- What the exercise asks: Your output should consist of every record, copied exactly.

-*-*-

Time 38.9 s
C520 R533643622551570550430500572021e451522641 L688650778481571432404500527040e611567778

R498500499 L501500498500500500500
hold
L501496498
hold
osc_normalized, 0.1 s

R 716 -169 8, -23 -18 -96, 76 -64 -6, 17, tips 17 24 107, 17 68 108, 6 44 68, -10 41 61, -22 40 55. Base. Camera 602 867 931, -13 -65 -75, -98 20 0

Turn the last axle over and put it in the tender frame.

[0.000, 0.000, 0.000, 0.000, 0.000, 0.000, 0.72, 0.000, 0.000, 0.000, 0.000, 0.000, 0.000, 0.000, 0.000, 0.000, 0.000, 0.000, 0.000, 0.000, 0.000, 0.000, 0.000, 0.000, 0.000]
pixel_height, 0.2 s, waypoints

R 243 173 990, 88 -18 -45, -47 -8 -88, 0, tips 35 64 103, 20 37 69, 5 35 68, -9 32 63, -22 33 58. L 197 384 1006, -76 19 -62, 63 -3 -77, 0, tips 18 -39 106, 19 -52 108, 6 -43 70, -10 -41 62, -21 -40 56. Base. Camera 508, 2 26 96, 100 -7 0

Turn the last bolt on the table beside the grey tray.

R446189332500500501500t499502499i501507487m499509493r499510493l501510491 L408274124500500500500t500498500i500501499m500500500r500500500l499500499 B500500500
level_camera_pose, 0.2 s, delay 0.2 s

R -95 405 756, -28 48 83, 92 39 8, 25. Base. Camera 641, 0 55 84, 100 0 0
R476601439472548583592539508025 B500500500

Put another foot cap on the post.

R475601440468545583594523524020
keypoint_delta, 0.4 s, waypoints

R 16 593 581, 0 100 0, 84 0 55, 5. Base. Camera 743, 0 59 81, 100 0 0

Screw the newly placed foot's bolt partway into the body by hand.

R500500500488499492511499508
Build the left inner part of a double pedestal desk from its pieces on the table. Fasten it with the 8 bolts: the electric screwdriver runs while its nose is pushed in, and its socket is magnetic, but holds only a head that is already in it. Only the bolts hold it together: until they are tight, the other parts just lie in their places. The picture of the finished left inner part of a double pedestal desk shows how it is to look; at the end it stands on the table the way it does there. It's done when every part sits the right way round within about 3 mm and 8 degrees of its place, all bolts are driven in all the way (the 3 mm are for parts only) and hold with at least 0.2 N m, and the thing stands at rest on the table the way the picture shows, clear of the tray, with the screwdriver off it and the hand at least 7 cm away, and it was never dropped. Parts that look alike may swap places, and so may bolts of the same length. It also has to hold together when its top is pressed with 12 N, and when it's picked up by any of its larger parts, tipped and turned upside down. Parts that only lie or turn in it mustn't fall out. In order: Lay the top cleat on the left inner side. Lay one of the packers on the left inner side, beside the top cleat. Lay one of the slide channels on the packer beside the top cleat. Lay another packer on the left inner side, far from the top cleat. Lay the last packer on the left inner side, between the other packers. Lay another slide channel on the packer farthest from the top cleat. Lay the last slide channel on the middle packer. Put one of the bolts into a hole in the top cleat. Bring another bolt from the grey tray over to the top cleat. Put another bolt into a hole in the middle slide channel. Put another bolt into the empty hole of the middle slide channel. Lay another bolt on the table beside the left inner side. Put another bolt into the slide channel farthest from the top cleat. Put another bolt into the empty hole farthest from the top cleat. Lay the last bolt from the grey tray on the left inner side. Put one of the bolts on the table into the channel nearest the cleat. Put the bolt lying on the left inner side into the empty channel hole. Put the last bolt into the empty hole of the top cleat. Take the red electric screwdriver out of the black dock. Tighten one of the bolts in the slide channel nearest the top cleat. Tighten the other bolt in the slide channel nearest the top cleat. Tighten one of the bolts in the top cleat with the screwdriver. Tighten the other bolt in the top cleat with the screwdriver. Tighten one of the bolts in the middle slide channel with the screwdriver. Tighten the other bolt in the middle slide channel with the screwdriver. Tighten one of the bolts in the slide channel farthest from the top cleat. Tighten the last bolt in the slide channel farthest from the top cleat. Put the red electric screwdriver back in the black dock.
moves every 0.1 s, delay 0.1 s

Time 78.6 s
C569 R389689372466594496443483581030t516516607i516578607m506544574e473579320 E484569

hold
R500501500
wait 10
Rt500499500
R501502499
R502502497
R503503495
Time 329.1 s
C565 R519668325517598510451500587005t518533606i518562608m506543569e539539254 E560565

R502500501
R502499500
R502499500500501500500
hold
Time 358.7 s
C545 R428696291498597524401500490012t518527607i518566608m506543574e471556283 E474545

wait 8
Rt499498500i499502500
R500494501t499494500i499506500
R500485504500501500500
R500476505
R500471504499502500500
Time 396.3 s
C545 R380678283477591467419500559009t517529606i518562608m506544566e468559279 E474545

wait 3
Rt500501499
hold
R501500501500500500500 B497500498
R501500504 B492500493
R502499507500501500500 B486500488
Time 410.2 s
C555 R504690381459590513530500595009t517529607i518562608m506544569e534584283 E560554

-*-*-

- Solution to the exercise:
Time 38.9 s
C520 R533643622551570550430500572021e451522641 L688650778481571432404500527040e611567778

R498500499 L501500498500500500500
hold
L501496498
hold
osc_normalized, 0.1 s

R 716 -169 8, -23 -18 -96, 76 -64 -6, 17, tips 17 24 107, 17 68 108, 6 44 68, -10 41 61, -22 40 55. Base. Camera 602 867 931, -13 -65 -75, -98 20 0

Turn the last axle over and put it in the tender frame.

[0.000, 0.000, 0.000, 0.000, 0.000, 0.000, 0.72, 0.000, 0.000, 0.000, 0.000, 0.000, 0.000, 0.000, 0.000, 0.000, 0.000, 0.000, 0.000, 0.000, 0.000, 0.000, 0.000, 0.000, 0.000]
pixel_height, 0.2 s, waypoints

R 243 173 990, 88 -18 -45, -47 -8 -88, 0, tips 35 64 103, 20 37 69, 5 35 68, -9 32 63, -22 33 58. L 197 384 1006, -76 19 -62, 63 -3 -77, 0, tips 18 -39 106, 19 -52 108, 6 -43 70, -10 -41 62, -21 -40 56. Base. Camera 508, 2 26 96, 100 -7 0

Turn the last bolt on the table beside the grey tray.

R446189332500500501500t499502499i501507487m499509493r499510493l501510491 L408274124500500500500t500498500i500501499m500500500r500500500l499500499 B500500500
level_camera_pose, 0.2 s, delay 0.2 s

R -95 405 756, -28 48 83, 92 39 8, 25. Base. Camera 641, 0 55 84, 100 0 0
R476601439472548583592539508025 B500500500

Put another foot cap on the post.

R475601440468545583594523524020
keypoint_delta, 0.4 s, waypoints

R 16 593 581, 0 100 0, 84 0 55, 5. Base. Camera 743, 0 59 81, 100 0 0

Screw the newly placed foot's bolt partway into the body by hand.

R500500500488499492511499508
Build the left inner part of a double pedestal desk from its pieces on the table. Fasten it with the 8 bolts: the electric screwdriver runs while its nose is pushed in, and its socket is magnetic, but holds only a head that is already in it. Only the bolts hold it together: until they are tight, the other parts just lie in their places. The picture of the finished left inner part of a double pedestal desk shows how it is to look; at the end it stands on the table the way it does there. It's done when every part sits the right way round within about 3 mm and 8 degrees of its place, all bolts are driven in all the way (the 3 mm are for parts only) and hold with at least 0.2 N m, and the thing stands at rest on the table the way the picture shows, clear of the tray, with the screwdriver off it and the hand at least 7 cm away, and it was never dropped. Parts that look alike may swap places, and so may bolts of the same length. It also has to hold together when its top is pressed with 12 N, and when it's picked up by any of its larger parts, tipped and turned upside down. Parts that only lie or turn in it mustn't fall out. In order: Lay the top cleat on the left inner side. Lay one of the packers on the left inner side, beside the top cleat. Lay one of the slide channels on the packer beside the top cleat. Lay another packer on the left inner side, far from the top cleat. Lay the last packer on the left inner side, between the other packers. Lay another slide channel on the packer farthest from the top cleat. Lay the last slide channel on the middle packer. Put one of the bolts into a hole in the top cleat. Bring another bolt from the grey tray over to the top cleat. Put another bolt into a hole in the middle slide channel. Put another bolt into the empty hole of the middle slide channel. Lay another bolt on the table beside the left inner side. Put another bolt into the slide channel farthest from the top cleat. Put another bolt into the empty hole farthest from the top cleat. Lay the last bolt from the grey tray on the left inner side. Put one of the bolts on the table into the channel nearest the cleat. Put the bolt lying on the left inner side into the empty channel hole. Put the last bolt into the empty hole of the top cleat. Take the red electric screwdriver out of the black dock. Tighten one of the bolts in the slide channel nearest the top cleat. Tighten the other bolt in the slide channel nearest the top cleat. Tighten one of the bolts in the top cleat with the screwdriver. Tighten the other bolt in the top cleat with the screwdriver. Tighten one of the bolts in the middle slide channel with the screwdriver. Tighten the other bolt in the middle slide channel with the screwdriver. Tighten one of the bolts in the slide channel farthest from the top cleat. Tighten the last bolt in the slide channel farthest from the top cleat. Put the red electric screwdriver back in the black dock.
moves every 0.1 s, delay 0.1 s

Time 78.6 s
C569 R389689372466594496443483581030t516516607i516578607m506544574e473579320 E484569

hold
R500501500
wait 10
Rt500499500
R501502499
R502502497
R503503495
Time 329.1 s
C565 R519668325517598510451500587005t518533606i518562608m506543569e539539254 E560565

R502500501
R502499500
R502499500500501500500
hold
Time 358.7 s
C545 R428696291498597524401500490012t518527607i518566608m506543574e471556283 E474545

wait 8
Rt499498500i499502500
R500494501t499494500i499506500
R500485504500501500500
R500476505
R500471504499502500500
Time 396.3 s
C545 R380678283477591467419500559009t517529606i518562608m506544566e468559279 E474545

wait 3
Rt500501499
hold
R501500501500500500500 B497500498
R501500504 B492500493
R502499507500501500500 B486500488
Time 410.2 s
C555 R504690381459590513530500595009t517529607i518562608m506544569e534584283 E560554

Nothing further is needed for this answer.